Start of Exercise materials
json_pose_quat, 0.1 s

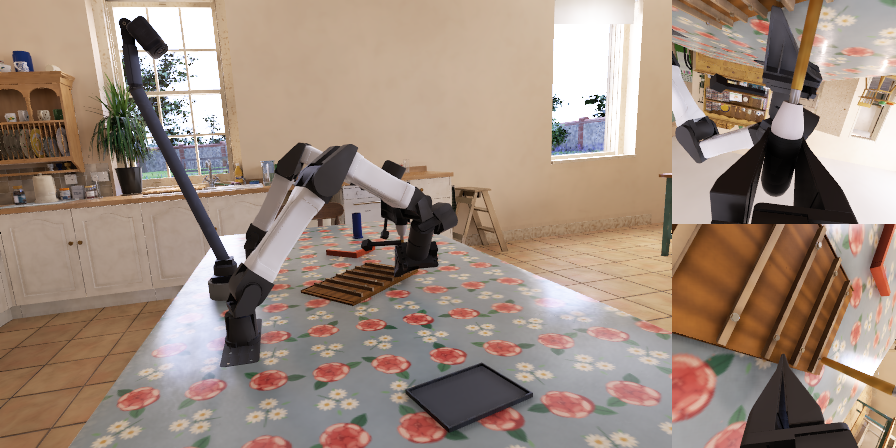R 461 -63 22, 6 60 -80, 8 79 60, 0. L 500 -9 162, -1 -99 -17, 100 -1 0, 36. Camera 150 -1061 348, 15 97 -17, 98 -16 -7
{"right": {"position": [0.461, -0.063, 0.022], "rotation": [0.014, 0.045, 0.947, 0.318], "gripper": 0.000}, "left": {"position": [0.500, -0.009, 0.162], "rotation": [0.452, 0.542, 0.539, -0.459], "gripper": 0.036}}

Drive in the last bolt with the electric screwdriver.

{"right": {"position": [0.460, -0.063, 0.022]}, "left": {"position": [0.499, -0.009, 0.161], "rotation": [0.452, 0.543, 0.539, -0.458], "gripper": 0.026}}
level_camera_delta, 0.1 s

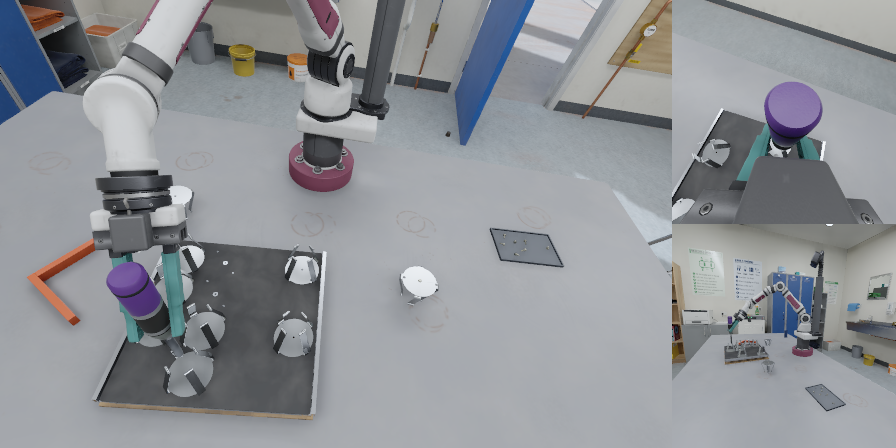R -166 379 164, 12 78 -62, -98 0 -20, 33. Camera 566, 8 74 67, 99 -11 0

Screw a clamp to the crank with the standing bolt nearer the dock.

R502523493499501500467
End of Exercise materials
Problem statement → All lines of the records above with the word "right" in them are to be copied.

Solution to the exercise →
{"right": {"position": [0.461, -0.063, 0.022], "rotation": [0.014, 0.045, 0.947, 0.318], "gripper": 0.000}, "left": {"position": [0.500, -0.009, 0.162], "rotation": [0.452, 0.542, 0.539, -0.459], "gripper": 0.036}}
{"right": {"position": [0.460, -0.063, 0.022]}, "left": {"position": [0.499, -0.009, 0.161], "rotation": [0.452, 0.543, 0.539, -0.458], "gripper": 0.026}}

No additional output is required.